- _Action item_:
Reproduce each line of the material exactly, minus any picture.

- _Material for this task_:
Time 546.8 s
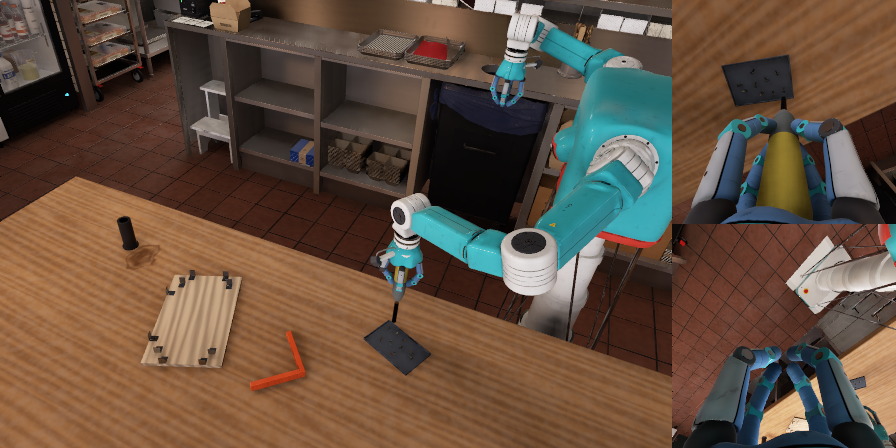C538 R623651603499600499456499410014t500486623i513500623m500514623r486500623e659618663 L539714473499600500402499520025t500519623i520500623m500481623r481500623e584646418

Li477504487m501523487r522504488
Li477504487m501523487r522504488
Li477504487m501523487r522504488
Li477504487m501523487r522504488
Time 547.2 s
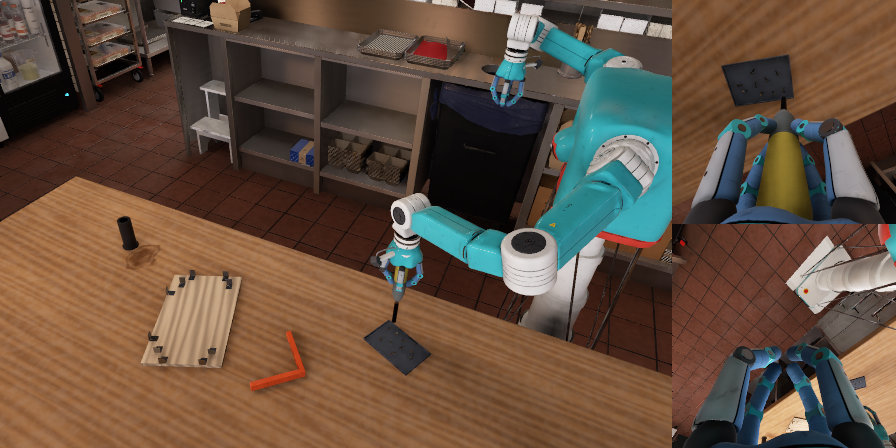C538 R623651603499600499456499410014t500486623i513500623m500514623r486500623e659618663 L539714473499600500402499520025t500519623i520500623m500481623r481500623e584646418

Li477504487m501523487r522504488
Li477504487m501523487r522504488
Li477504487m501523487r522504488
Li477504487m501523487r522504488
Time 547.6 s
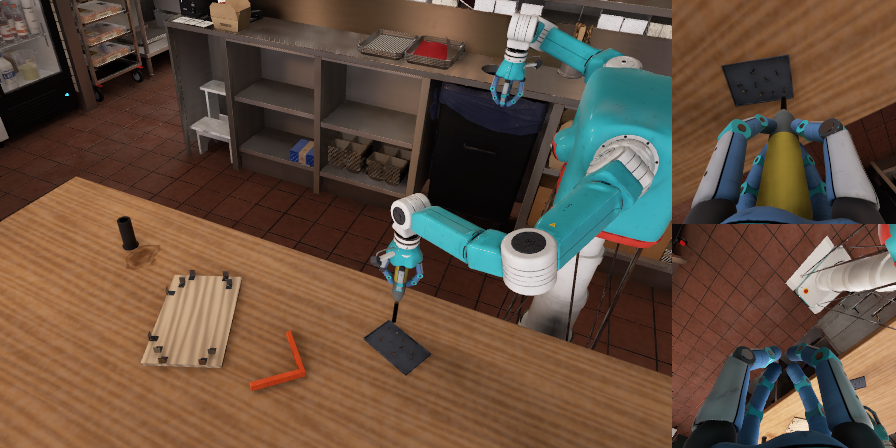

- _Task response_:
Time 546.8 s
C538 R623651603499600499456499410014t500486623i513500623m500514623r486500623e659618663 L539714473499600500402499520025t500519623i520500623m500481623r481500623e584646418

Li477504487m501523487r522504488
Li477504487m501523487r522504488
Li477504487m501523487r522504488
Li477504487m501523487r522504488
Time 547.2 s
C538 R623651603499600499456499410014t500486623i513500623m500514623r486500623e659618663 L539714473499600500402499520025t500519623i520500623m500481623r481500623e584646418

Li477504487m501523487r522504488
Li477504487m501523487r522504488
Li477504487m501523487r522504488
Li477504487m501523487r522504488
Time 547.6 s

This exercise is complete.